Screen Shot 2016-03-18 at 2.07.57 AMFeinstein and her pro-abortion stance are nothing new in the state of California, and the San Francisco native shares ideology with a San Francisco professor who testified in the same hearing. Minority witness, Diana Greene Foster, PhD (pictured), is a professor in the Department of Obstetrics, Gynecology and Reproductive Sciences at the University of California, San Francisco.

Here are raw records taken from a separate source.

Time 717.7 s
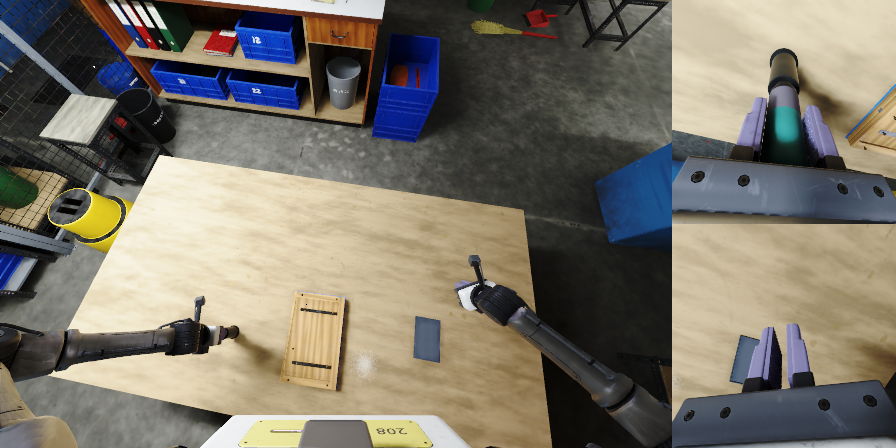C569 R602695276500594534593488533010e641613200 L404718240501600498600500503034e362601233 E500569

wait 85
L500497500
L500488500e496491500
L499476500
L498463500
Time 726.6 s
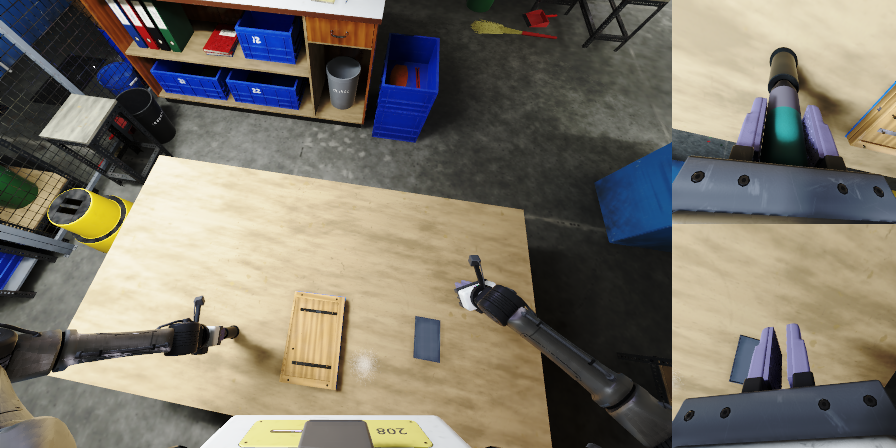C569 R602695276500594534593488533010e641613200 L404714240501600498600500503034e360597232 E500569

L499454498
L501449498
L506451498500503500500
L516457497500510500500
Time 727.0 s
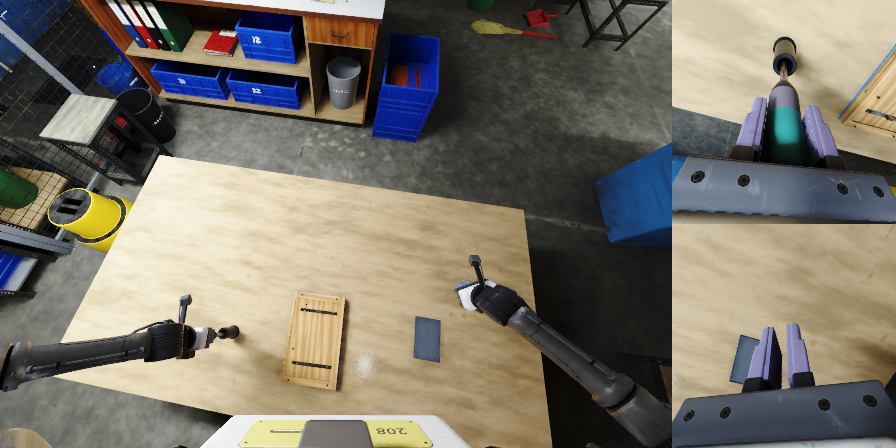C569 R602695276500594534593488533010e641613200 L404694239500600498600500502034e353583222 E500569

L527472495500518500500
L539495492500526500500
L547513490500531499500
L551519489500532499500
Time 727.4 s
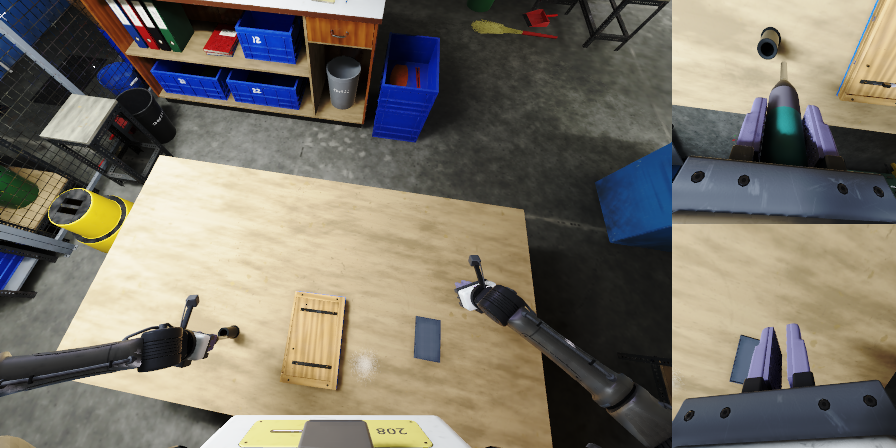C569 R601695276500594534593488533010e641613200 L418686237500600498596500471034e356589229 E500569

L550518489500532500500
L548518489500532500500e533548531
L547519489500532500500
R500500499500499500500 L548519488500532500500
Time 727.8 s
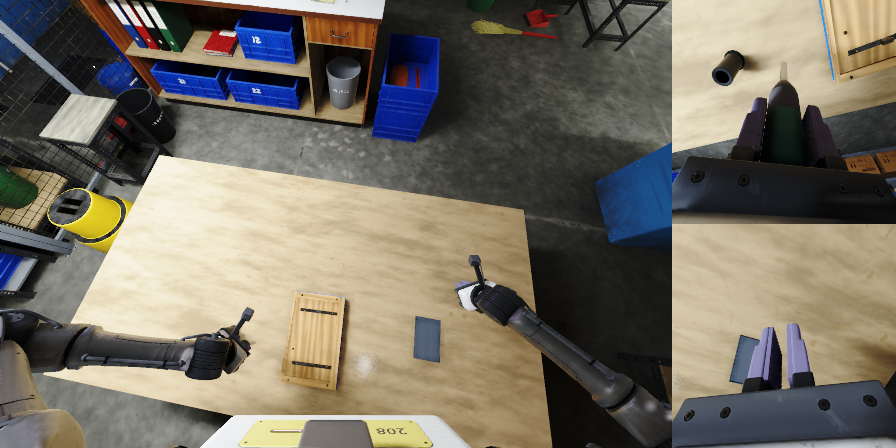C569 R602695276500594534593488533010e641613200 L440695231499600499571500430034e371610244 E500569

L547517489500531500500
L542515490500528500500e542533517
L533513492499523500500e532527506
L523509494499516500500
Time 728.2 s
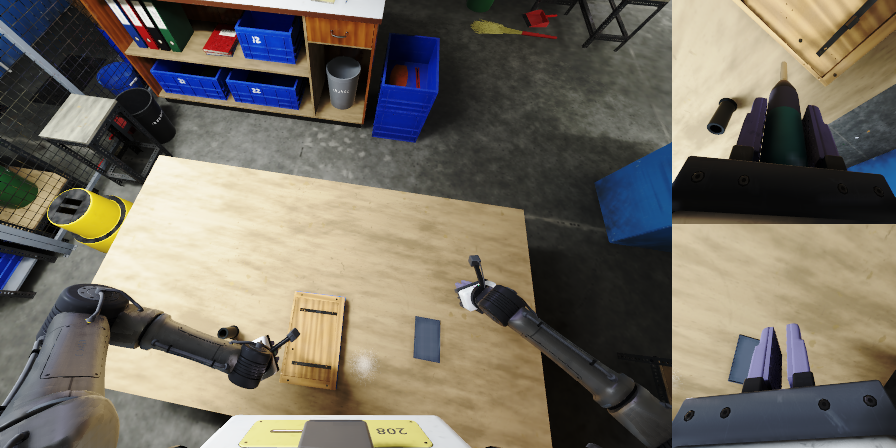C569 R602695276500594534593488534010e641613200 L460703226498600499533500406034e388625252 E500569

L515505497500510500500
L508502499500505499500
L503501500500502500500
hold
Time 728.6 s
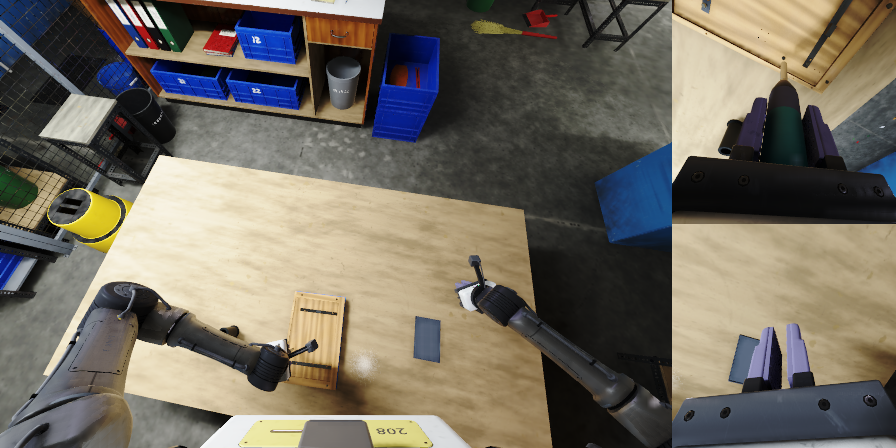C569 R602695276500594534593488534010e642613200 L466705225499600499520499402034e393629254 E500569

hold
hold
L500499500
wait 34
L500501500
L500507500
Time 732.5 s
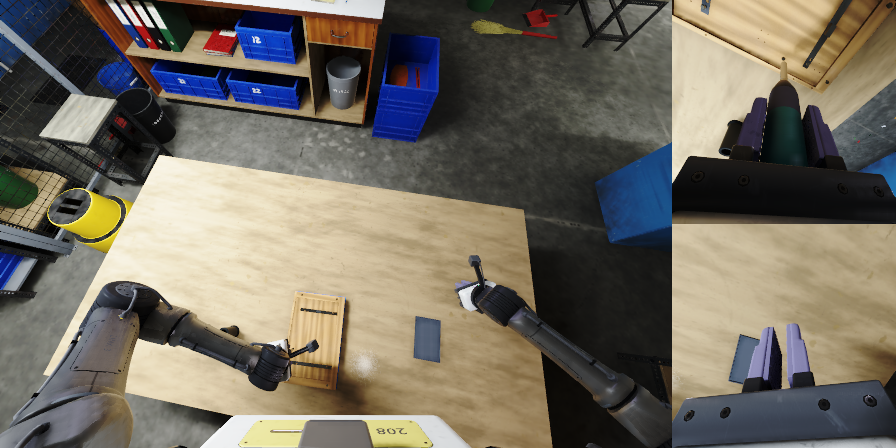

She’s part of the infamous Bixby Center for Global Reproductive Health, which is a leader in “family planning” fellowships. UCSF’s Fellowship in Family Planning is, in essence, abortion training:

The Fellowship in Family Planning is a two-year fellowship focused on subspecialist training in research, teaching and clinical practice in abortion and contraception.

Thus, it’s no surprise that Foster would vehemently defend late-term abortion, as well as allowing babies born alive to be left to die. She claimed a 20-week abortion ban “will adversely affect the lives of women and their children across the country.”

Foster’s ensuing reasons for not banning abortion after 20 weeks were detailed, but illogical. She began her testimony by saying, “It is important to understand that nearly one in three American women has an abortion in her lifetime. Later abortions, those at or after 20 weeks, are rare, comprising less than 2% of abortions performed in the United States. However, women are increasingly unable to get the abortions they seek.”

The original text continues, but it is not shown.